One popular approach to release the $H_{0}$ tension is to add extra dark radiation or another sterile neutrino in the epoch before recombination. These additional components can make the cosmological expanding faster with a lower sound horizon $r_{s}$, which lead to a shorter history of the Universe before recombination and a larger $H_{0}$ valueWyman:2013lza ; Dvorkin:2014lea ; Leistedt:2014sia ; Ade:2015rim ; Lesgourgues:2015wza ; Adhikari:2016bei ; DiValentino:2016hlg ; Canac:2016smv ; Feng:2017nss ; Oldengott:2017fhy ; Lancaster:2017ksf ; Kreisch:2019yzn ; Li:2020gtk ; Zhang:2020mox ; Ballardini:2020iws ; Novikov:2016fzd ; Novikov:2016hrc ; Vagnozzi:2019ezj ; Alestas:2020zol ; Yang:2021eud ; DiValentino:2021zxy ; Yang:2021flj ; Yang:2020zuk ; DiValentino:2020zio . However, this approach will change the oscillation of acoustic and damping scale Hu:1996vq , which has been constrained by the precise observation of CMB. So this approach is unable to raise $H_{0}$ drasticallyAghanim:2018eyx ; Raveri:2017jto .

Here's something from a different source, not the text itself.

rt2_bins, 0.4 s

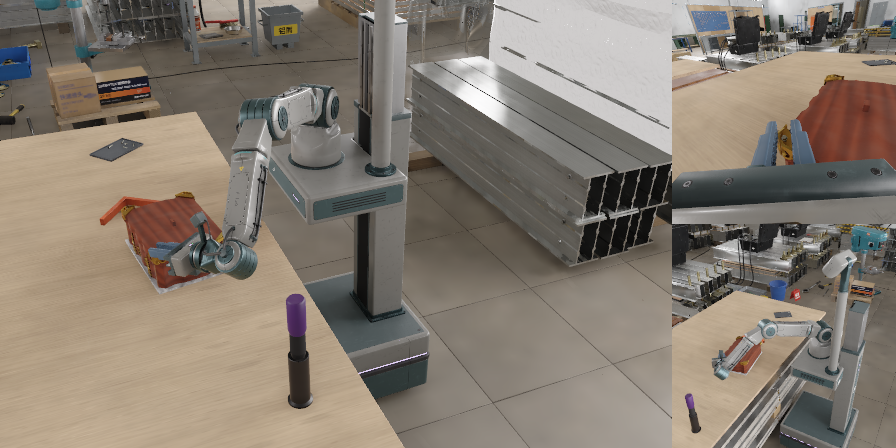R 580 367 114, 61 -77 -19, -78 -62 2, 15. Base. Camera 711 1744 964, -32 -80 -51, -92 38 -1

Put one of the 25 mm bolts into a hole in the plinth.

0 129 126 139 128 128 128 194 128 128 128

In another approach, the model named the “early dark energy (EDE)” provided a dark component only becomes effective around the recombination time. The EDE model can avoid the previous problem and release the Hubble tension manifest Poulin:2018cxd ; Braglia:2020iik ; Braglia:2020bym ; Braglia:2020auw . However, the EDE model will also change the CMB acoustic peaks and amplitudes by its perturbation. The Acoustic Dark Energy (ADE) model can avert this trouble of EDE and increase the value of $H_{0}$Lin:2019qug ; Lin:2020jcb because of the particular Equation of State (EoS) $w_{ADE}$ within its dark fluid component.

In the ADE model, the sound speed varies with the EoS in the background. This energy density becomes important in the matter radiation equally epoch and impacts the CMB through the gravitational effects of its acoustic oscillations ArmendarizPicon:2000ah .

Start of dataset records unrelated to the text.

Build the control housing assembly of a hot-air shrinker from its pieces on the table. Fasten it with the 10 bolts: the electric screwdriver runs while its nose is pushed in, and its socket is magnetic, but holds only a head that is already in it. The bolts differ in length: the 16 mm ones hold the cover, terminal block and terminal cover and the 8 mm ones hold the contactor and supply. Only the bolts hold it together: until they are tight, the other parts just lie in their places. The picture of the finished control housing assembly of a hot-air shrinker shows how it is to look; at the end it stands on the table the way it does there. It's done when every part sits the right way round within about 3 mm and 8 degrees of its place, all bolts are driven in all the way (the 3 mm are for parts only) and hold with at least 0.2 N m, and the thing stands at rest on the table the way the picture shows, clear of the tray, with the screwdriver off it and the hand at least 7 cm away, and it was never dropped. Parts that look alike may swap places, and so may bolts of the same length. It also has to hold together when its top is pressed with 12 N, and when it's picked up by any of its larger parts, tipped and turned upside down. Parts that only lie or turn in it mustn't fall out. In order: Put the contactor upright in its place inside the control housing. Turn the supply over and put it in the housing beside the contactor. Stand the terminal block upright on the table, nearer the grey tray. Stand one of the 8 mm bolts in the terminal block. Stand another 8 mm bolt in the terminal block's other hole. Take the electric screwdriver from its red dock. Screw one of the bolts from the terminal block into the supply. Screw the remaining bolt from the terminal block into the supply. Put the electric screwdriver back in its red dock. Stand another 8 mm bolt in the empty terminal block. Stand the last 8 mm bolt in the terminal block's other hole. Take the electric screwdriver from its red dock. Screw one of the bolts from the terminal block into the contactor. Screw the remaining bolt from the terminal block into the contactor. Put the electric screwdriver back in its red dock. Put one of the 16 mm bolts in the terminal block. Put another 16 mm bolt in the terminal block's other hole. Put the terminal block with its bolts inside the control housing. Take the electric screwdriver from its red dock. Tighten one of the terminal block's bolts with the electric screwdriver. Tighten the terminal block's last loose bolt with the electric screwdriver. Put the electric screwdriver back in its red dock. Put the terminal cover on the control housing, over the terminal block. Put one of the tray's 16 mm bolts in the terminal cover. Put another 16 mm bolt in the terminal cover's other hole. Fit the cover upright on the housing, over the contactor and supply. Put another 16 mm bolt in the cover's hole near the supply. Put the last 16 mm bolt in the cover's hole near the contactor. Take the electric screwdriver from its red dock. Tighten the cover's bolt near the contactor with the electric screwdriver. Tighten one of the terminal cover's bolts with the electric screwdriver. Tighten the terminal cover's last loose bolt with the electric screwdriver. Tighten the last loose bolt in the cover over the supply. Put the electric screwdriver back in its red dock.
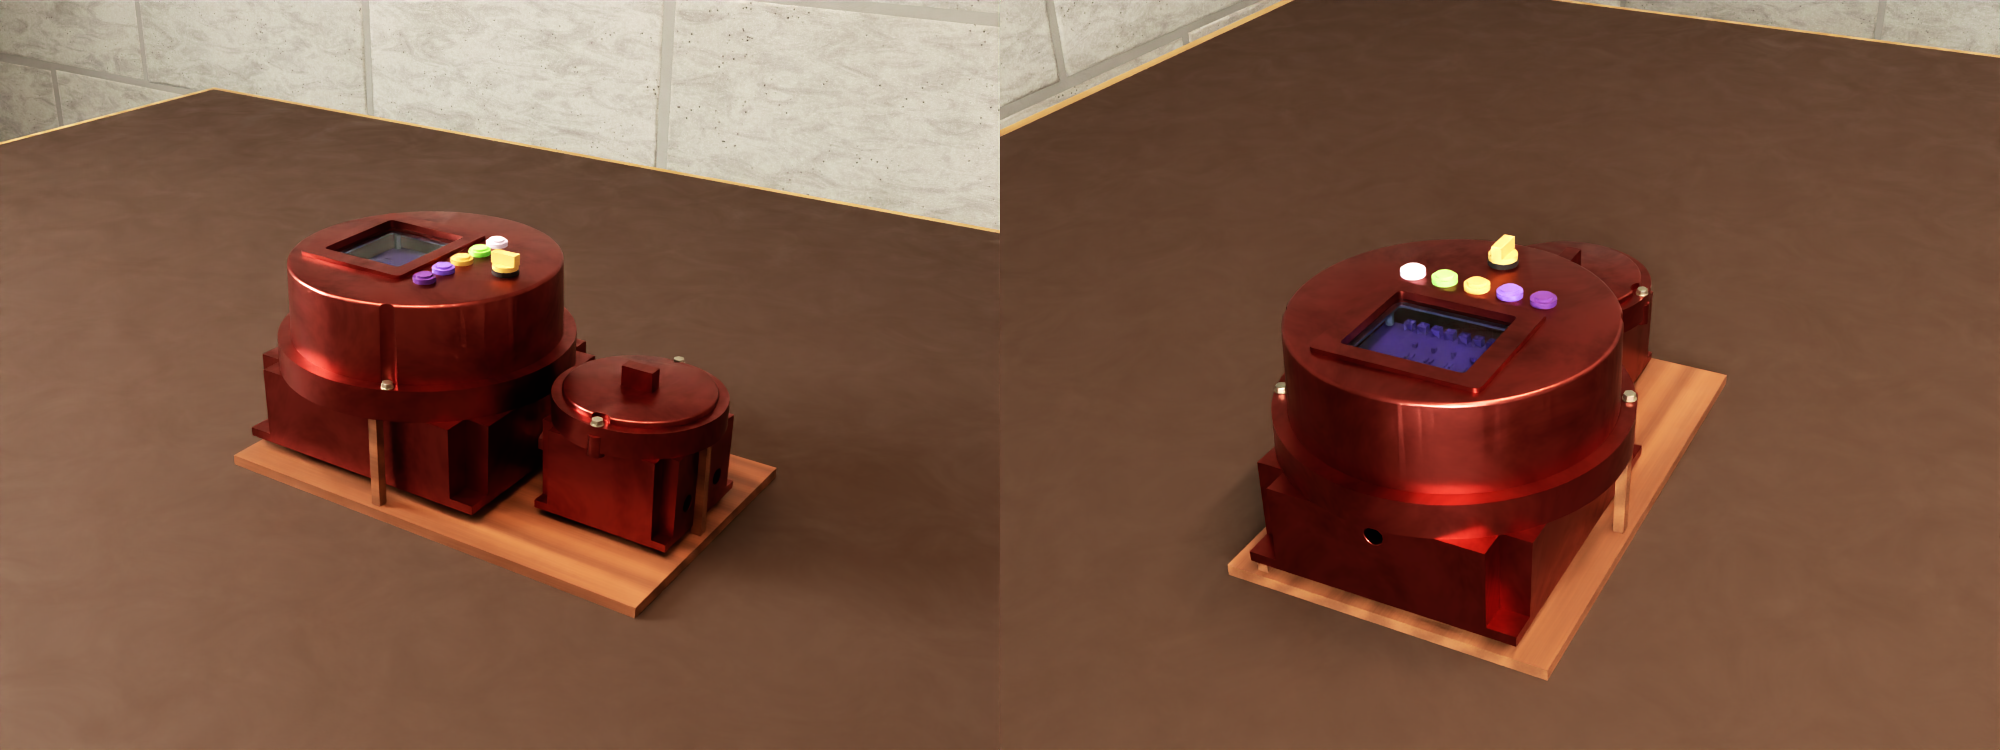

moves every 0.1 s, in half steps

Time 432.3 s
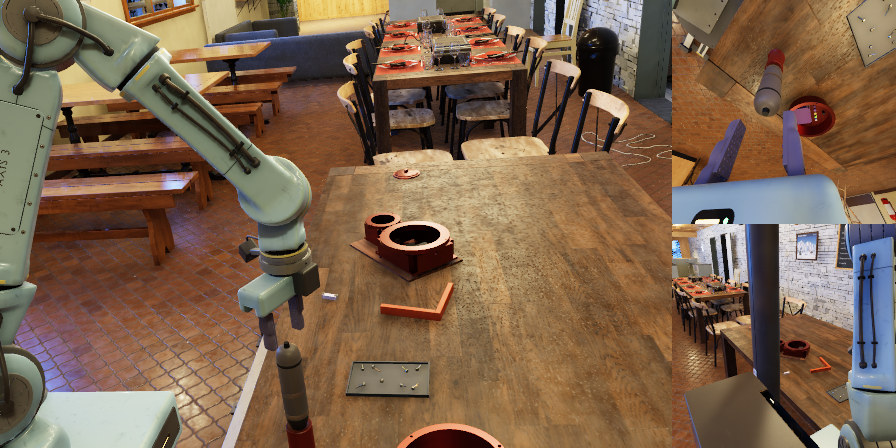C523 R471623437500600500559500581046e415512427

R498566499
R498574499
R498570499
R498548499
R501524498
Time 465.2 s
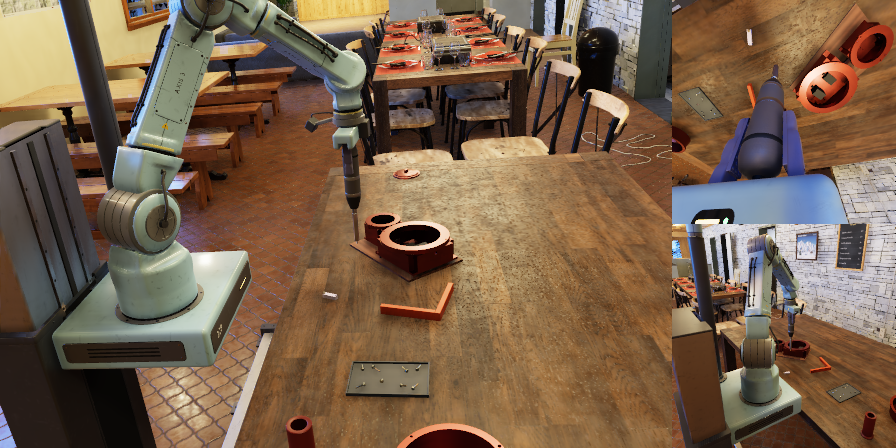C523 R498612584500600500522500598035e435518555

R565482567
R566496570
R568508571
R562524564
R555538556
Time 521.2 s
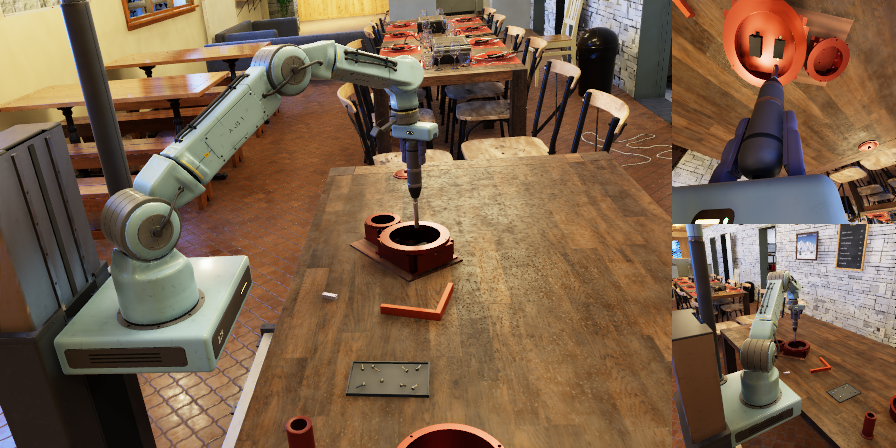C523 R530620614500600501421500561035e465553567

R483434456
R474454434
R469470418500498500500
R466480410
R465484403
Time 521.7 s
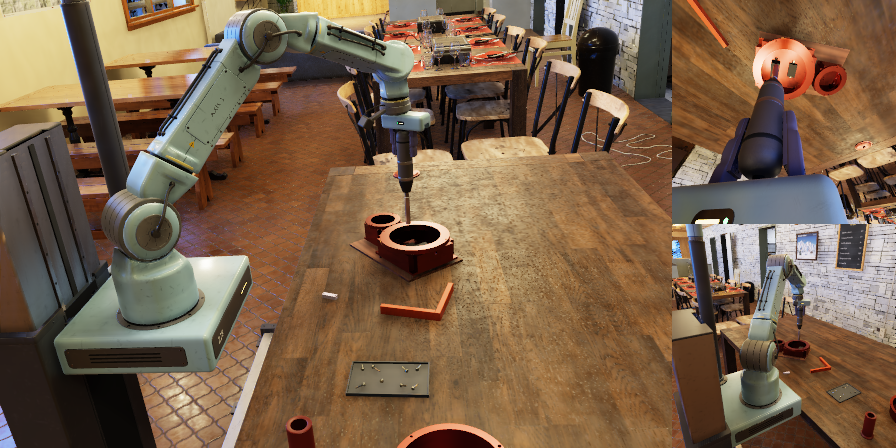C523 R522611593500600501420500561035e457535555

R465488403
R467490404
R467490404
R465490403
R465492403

We explore a new exponential form of EoS for the ADE model in this paper. The new model has the same advantages as ADE but has fewer free parameters called the Exponential Acoustic Dark Energy (eADE) model. In this study, we will introduce this eADE model and its fitting results from observational data. In particular, we use the CAMB Lewis:1999bs and CosmoMC Lewis:2002ah packages with the Markov chain Monte Carlo (MCMC) method to give the constraints of the model.

This paper is organized as follows. In Sec. II, we introduce our eADE model, and derive the evolution equations for the dark fluid part in the linear perturbation theory. In Sec. III, we present our numerical calculations. In particular, we show the CMB power spectra, matter power spectra and constrain the model parameters from several cosmological observation datasets. Finally, we will present our conclusion in Sec. IV.

The eADE is defined to be a perfect dark fluid. Its EoS $w_{eADE}$ and the sound speed $c^{2}_{s}$ give the main mark of this model. We can relieve the Hubble tension by acoustic phenomenology of the linear sound waves from the background and the perturbation in the eADE model.

We define the EoS $w_{eADE}$ to be

$$1+w_{eADE}(a)=2^{1-\frac{a_{c}}{2a}},$$

(1)

where $a_{c}$ is the moment for critical redshift $z_{c}$ ($z_{c}=1/a_{c}-1$), which epoach make eADE becomes dominant. For the value of $w_{eADE}$ equal to $-1$ when $a\ll a_{c}$, $w_{eADE}$ equal to $\sqrt{2}-1$ when $a=a_{c}$, and $w_{eADE}$ equal to $1$ when $a=1$. Since the value of $a_{c}$ is around $\mathcal{O}(10^{-4})$, we regard $a_{c}$ as $a_{c}\ll 1$ for the present time. The development of this EoS is the same as that in ADE model Lin:2019qug , which can be seen in the Table 1. Moreover, this EoS in our eADE model has one less free parameter than that in the ADE model (parameter $p$ at Eq.1 of ref Lin:2019qug ). And our model also has a transiently important contribution to the energy density around $a_{c}$ then decays quickly. So comparing with the ADE modelLin:2019qug , the eADE model not only has a simpler form but also takes a new exponential term in EoS.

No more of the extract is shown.